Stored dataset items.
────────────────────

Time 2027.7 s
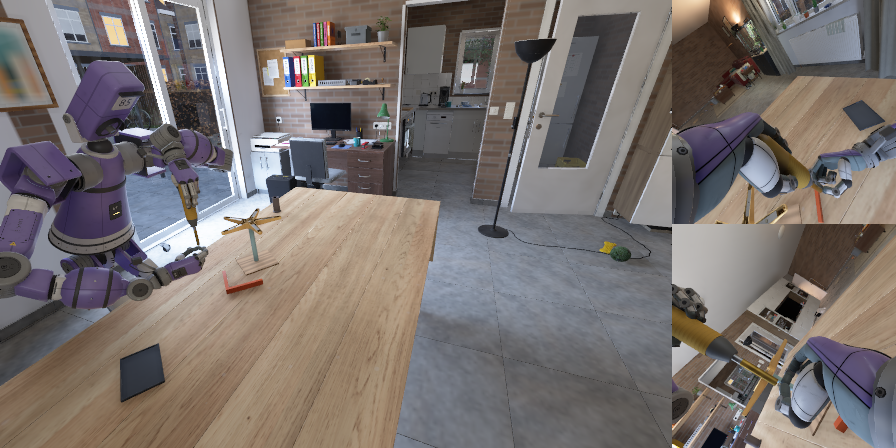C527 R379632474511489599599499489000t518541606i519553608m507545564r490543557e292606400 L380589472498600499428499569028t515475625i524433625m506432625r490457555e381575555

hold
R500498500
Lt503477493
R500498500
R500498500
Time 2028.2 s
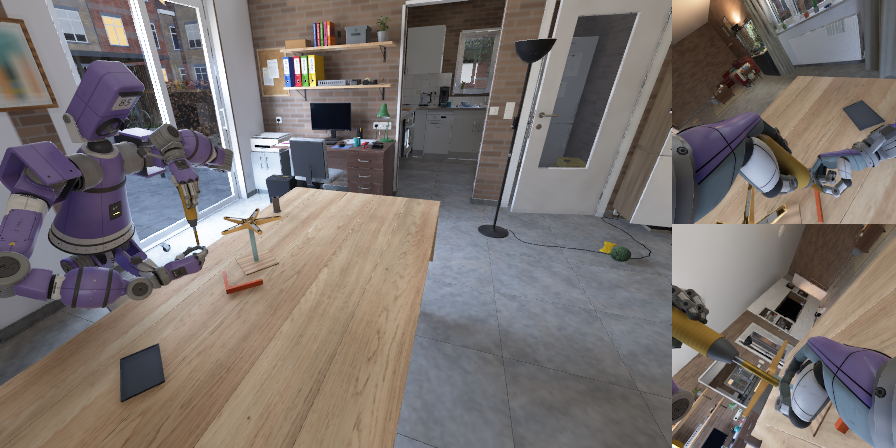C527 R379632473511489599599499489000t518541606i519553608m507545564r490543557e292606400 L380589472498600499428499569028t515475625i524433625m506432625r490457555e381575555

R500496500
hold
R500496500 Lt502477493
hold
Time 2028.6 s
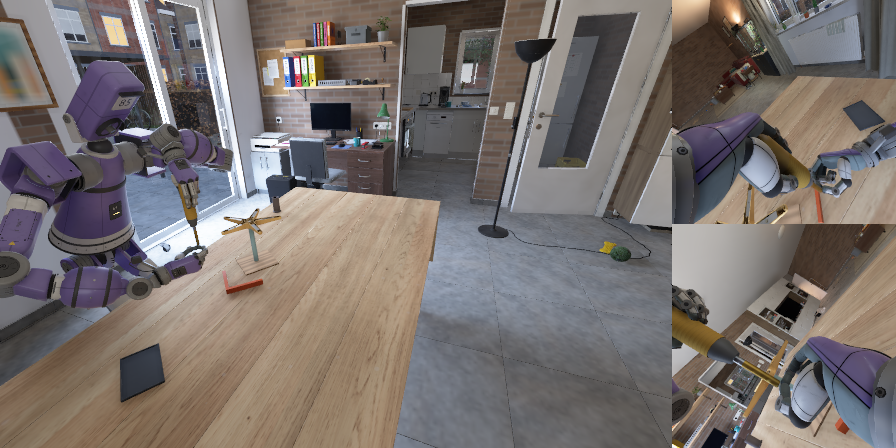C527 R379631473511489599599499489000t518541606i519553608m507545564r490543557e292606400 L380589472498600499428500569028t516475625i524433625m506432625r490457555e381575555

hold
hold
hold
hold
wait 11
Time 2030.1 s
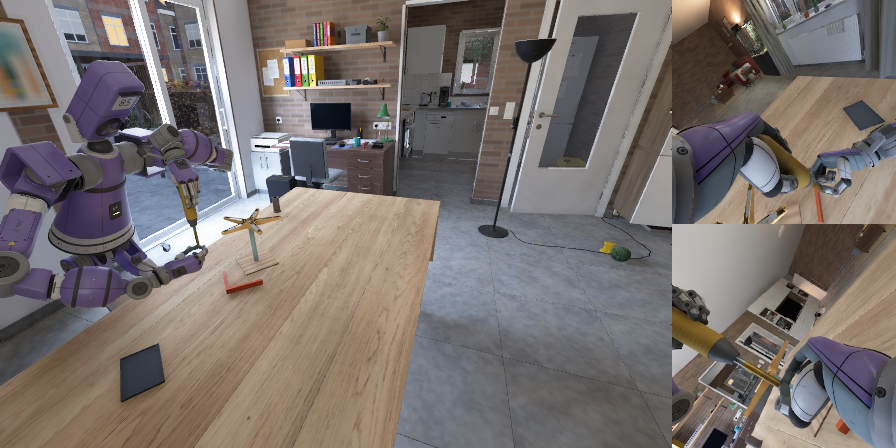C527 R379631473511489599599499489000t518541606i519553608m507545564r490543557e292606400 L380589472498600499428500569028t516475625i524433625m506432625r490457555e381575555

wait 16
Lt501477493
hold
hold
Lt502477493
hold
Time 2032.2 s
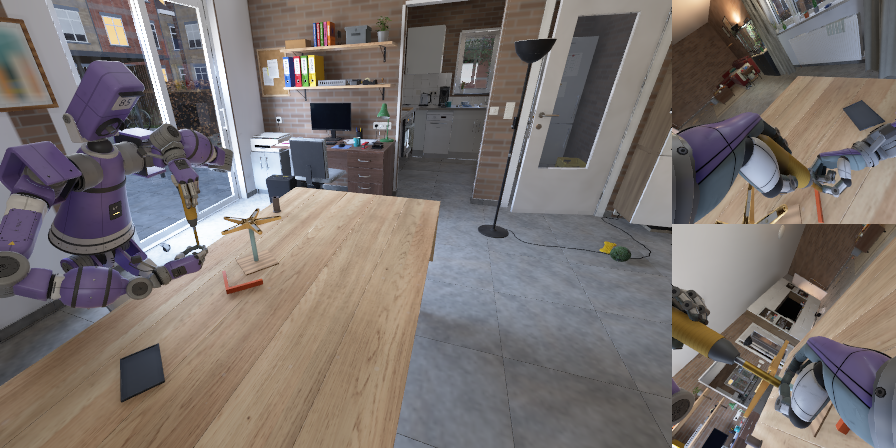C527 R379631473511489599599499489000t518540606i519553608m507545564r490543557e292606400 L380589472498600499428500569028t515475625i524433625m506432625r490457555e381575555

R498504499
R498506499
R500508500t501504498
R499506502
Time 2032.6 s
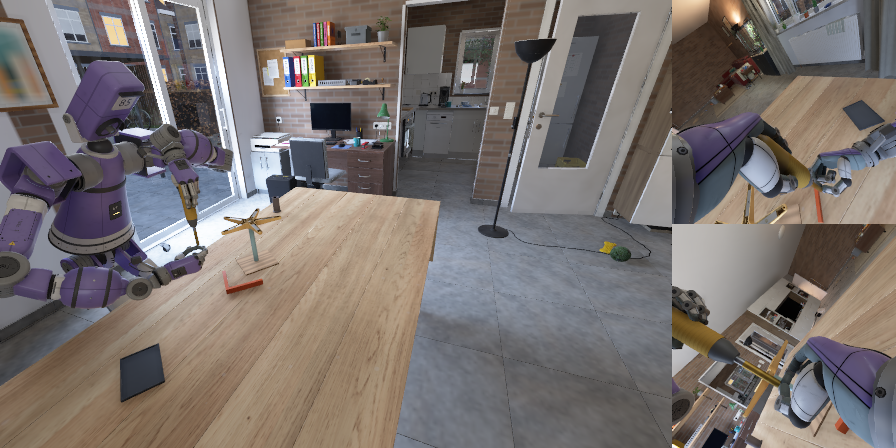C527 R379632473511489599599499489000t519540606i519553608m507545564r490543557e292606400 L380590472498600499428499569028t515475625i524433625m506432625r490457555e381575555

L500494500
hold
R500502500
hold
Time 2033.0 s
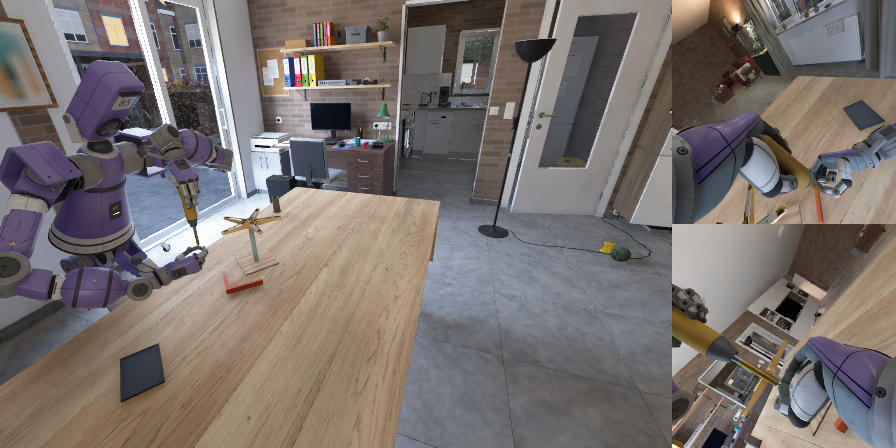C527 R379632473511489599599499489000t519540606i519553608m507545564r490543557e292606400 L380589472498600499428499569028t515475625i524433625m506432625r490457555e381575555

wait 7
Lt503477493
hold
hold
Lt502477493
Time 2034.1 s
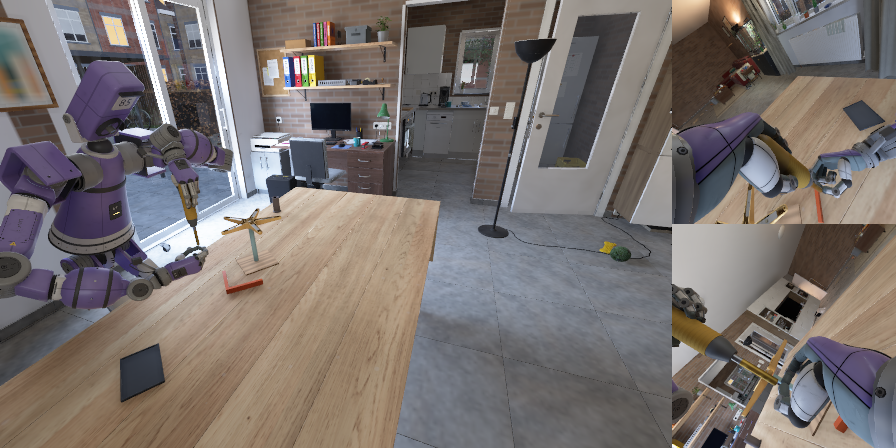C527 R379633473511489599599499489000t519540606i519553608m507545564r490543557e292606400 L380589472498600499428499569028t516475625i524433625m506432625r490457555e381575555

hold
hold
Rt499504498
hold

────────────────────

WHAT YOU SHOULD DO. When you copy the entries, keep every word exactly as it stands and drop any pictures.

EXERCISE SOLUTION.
Time 2027.7 s
C527 R379632474511489599599499489000t518541606i519553608m507545564r490543557e292606400 L380589472498600499428499569028t515475625i524433625m506432625r490457555e381575555

hold
R500498500
Lt503477493
R500498500
R500498500
Time 2028.2 s
C527 R379632473511489599599499489000t518541606i519553608m507545564r490543557e292606400 L380589472498600499428499569028t515475625i524433625m506432625r490457555e381575555

R500496500
hold
R500496500 Lt502477493
hold
Time 2028.6 s
C527 R379631473511489599599499489000t518541606i519553608m507545564r490543557e292606400 L380589472498600499428500569028t516475625i524433625m506432625r490457555e381575555

hold
hold
hold
hold
wait 11
Time 2030.1 s
C527 R379631473511489599599499489000t518541606i519553608m507545564r490543557e292606400 L380589472498600499428500569028t516475625i524433625m506432625r490457555e381575555

wait 16
Lt501477493
hold
hold
Lt502477493
hold
Time 2032.2 s
C527 R379631473511489599599499489000t518540606i519553608m507545564r490543557e292606400 L380589472498600499428500569028t515475625i524433625m506432625r490457555e381575555

R498504499
R498506499
R500508500t501504498
R499506502
Time 2032.6 s
C527 R379632473511489599599499489000t519540606i519553608m507545564r490543557e292606400 L380590472498600499428499569028t515475625i524433625m506432625r490457555e381575555

L500494500
hold
R500502500
hold
Time 2033.0 s
C527 R379632473511489599599499489000t519540606i519553608m507545564r490543557e292606400 L380589472498600499428499569028t515475625i524433625m506432625r490457555e381575555

wait 7
Lt503477493
hold
hold
Lt502477493
Time 2034.1 s
C527 R379633473511489599599499489000t519540606i519553608m507545564r490543557e292606400 L380589472498600499428499569028t516475625i524433625m506432625r490457555e381575555

hold
hold
Rt499504498
hold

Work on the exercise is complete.